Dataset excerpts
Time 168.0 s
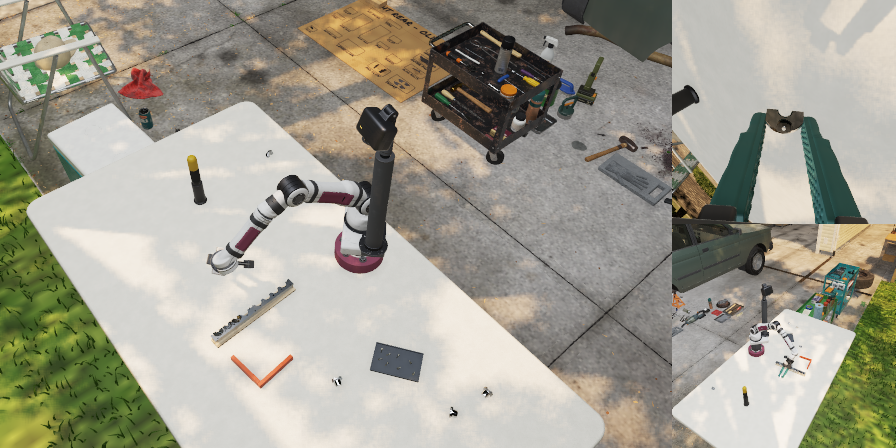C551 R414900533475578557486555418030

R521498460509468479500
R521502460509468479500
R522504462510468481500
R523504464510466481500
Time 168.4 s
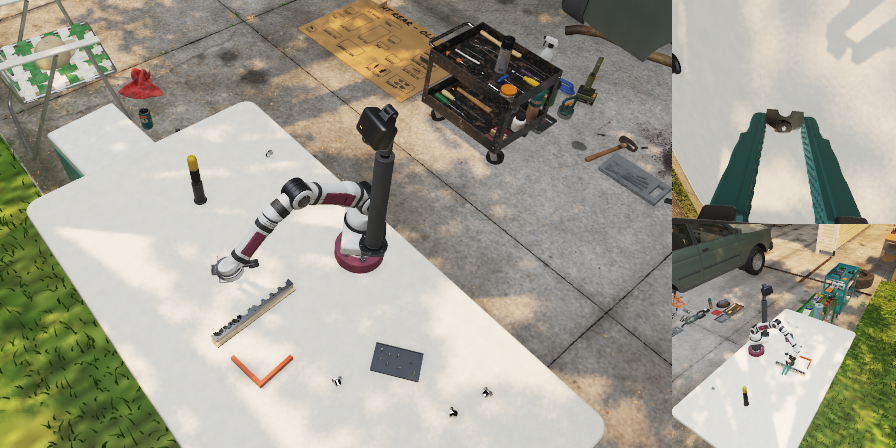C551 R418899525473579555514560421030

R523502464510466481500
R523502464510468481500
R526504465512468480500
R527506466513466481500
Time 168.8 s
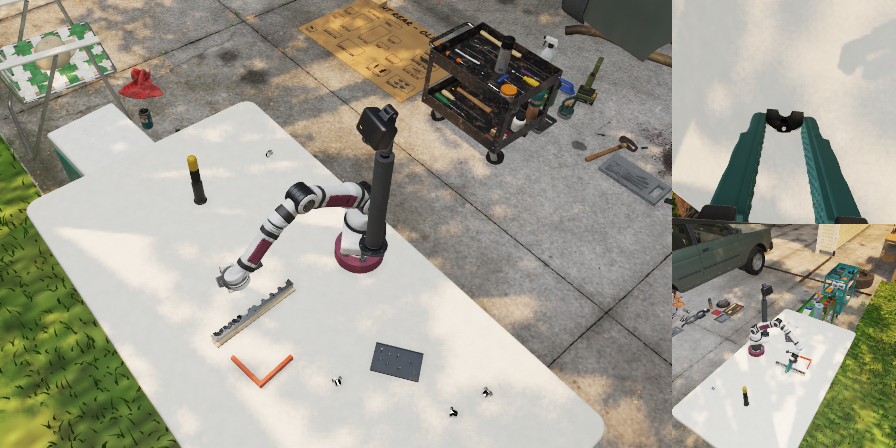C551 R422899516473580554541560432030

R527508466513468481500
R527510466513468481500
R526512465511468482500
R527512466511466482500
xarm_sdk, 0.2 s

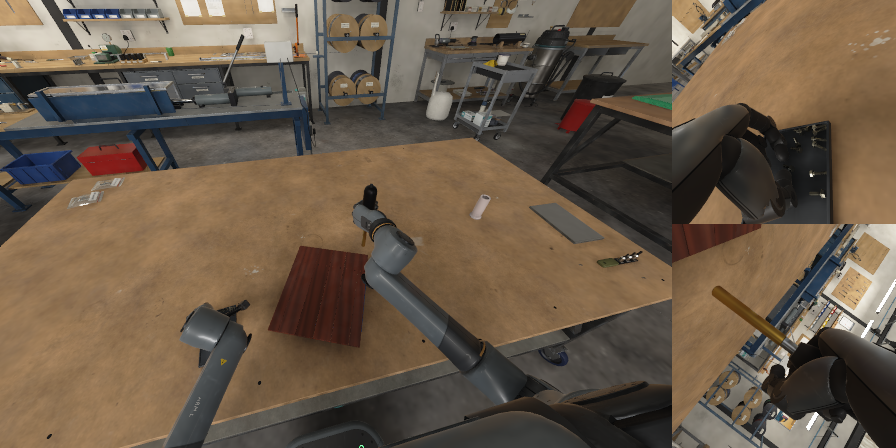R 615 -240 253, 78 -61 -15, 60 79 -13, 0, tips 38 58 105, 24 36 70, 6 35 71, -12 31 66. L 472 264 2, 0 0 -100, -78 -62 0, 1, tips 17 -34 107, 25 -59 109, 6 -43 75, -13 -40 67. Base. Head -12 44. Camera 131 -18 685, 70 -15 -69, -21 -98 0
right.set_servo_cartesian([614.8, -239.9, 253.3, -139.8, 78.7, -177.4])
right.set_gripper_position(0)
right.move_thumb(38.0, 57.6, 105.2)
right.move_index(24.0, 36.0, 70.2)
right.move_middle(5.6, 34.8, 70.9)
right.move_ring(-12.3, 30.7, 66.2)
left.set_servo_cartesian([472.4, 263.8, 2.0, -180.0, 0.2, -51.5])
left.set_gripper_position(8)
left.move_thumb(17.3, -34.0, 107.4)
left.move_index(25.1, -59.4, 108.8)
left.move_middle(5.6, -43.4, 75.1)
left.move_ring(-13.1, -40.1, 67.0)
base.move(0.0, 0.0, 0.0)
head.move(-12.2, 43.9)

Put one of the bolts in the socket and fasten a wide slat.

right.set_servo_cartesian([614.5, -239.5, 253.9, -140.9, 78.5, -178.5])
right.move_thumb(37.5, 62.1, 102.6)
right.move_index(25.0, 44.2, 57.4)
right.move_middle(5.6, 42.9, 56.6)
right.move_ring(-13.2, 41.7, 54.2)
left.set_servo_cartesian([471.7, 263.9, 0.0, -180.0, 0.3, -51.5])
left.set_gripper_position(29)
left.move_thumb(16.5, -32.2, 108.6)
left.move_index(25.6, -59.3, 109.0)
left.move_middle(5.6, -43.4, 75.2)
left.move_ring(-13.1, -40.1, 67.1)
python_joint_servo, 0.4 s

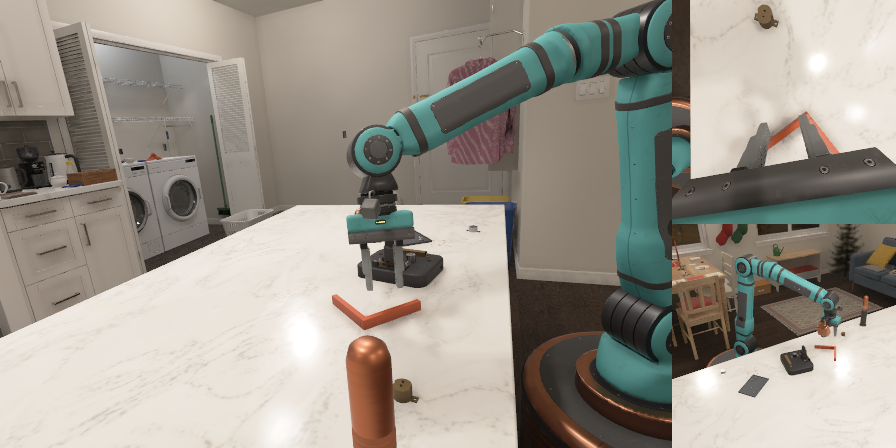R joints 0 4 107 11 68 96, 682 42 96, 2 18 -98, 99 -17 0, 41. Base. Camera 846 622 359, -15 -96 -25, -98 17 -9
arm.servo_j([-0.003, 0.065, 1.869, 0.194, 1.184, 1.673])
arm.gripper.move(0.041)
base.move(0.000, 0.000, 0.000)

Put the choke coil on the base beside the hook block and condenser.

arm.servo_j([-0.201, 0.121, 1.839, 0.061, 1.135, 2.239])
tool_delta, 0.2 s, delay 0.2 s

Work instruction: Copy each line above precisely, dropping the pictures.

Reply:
Time 168.0 s
C551 R414900533475578557486555418030

R521498460509468479500
R521502460509468479500
R522504462510468481500
R523504464510466481500
Time 168.4 s
C551 R418899525473579555514560421030

R523502464510466481500
R523502464510468481500
R526504465512468480500
R527506466513466481500
Time 168.8 s
C551 R422899516473580554541560432030

R527508466513468481500
R527510466513468481500
R526512465511468482500
R527512466511466482500
xarm_sdk, 0.2 s

R 615 -240 253, 78 -61 -15, 60 79 -13, 0, tips 38 58 105, 24 36 70, 6 35 71, -12 31 66. L 472 264 2, 0 0 -100, -78 -62 0, 1, tips 17 -34 107, 25 -59 109, 6 -43 75, -13 -40 67. Base. Head -12 44. Camera 131 -18 685, 70 -15 -69, -21 -98 0
right.set_servo_cartesian([614.8, -239.9, 253.3, -139.8, 78.7, -177.4])
right.set_gripper_position(0)
right.move_thumb(38.0, 57.6, 105.2)
right.move_index(24.0, 36.0, 70.2)
right.move_middle(5.6, 34.8, 70.9)
right.move_ring(-12.3, 30.7, 66.2)
left.set_servo_cartesian([472.4, 263.8, 2.0, -180.0, 0.2, -51.5])
left.set_gripper_position(8)
left.move_thumb(17.3, -34.0, 107.4)
left.move_index(25.1, -59.4, 108.8)
left.move_middle(5.6, -43.4, 75.1)
left.move_ring(-13.1, -40.1, 67.0)
base.move(0.0, 0.0, 0.0)
head.move(-12.2, 43.9)

Put one of the bolts in the socket and fasten a wide slat.

right.set_servo_cartesian([614.5, -239.5, 253.9, -140.9, 78.5, -178.5])
right.move_thumb(37.5, 62.1, 102.6)
right.move_index(25.0, 44.2, 57.4)
right.move_middle(5.6, 42.9, 56.6)
right.move_ring(-13.2, 41.7, 54.2)
left.set_servo_cartesian([471.7, 263.9, 0.0, -180.0, 0.3, -51.5])
left.set_gripper_position(29)
left.move_thumb(16.5, -32.2, 108.6)
left.move_index(25.6, -59.3, 109.0)
left.move_middle(5.6, -43.4, 75.2)
left.move_ring(-13.1, -40.1, 67.1)
python_joint_servo, 0.4 s

R joints 0 4 107 11 68 96, 682 42 96, 2 18 -98, 99 -17 0, 41. Base. Camera 846 622 359, -15 -96 -25, -98 17 -9
arm.servo_j([-0.003, 0.065, 1.869, 0.194, 1.184, 1.673])
arm.gripper.move(0.041)
base.move(0.000, 0.000, 0.000)

Put the choke coil on the base beside the hook block and condenser.

arm.servo_j([-0.201, 0.121, 1.839, 0.061, 1.135, 2.239])
tool_delta, 0.2 s, delay 0.2 s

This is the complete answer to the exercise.